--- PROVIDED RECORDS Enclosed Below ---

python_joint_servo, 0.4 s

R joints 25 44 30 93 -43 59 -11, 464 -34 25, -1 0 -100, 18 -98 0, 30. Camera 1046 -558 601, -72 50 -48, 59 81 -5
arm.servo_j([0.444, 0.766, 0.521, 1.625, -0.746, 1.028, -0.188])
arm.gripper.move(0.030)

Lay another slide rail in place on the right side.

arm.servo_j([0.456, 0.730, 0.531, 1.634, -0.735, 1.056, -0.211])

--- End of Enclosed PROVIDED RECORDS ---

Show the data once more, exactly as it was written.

python_joint_servo, 0.4 s

R joints 25 44 30 93 -43 59 -11, 464 -34 25, -1 0 -100, 18 -98 0, 30. Camera 1046 -558 601, -72 50 -48, 59 81 -5
arm.servo_j([0.444, 0.766, 0.521, 1.625, -0.746, 1.028, -0.188])
arm.gripper.move(0.030)

Lay another slide rail in place on the right side.

arm.servo_j([0.456, 0.730, 0.531, 1.634, -0.735, 1.056, -0.211])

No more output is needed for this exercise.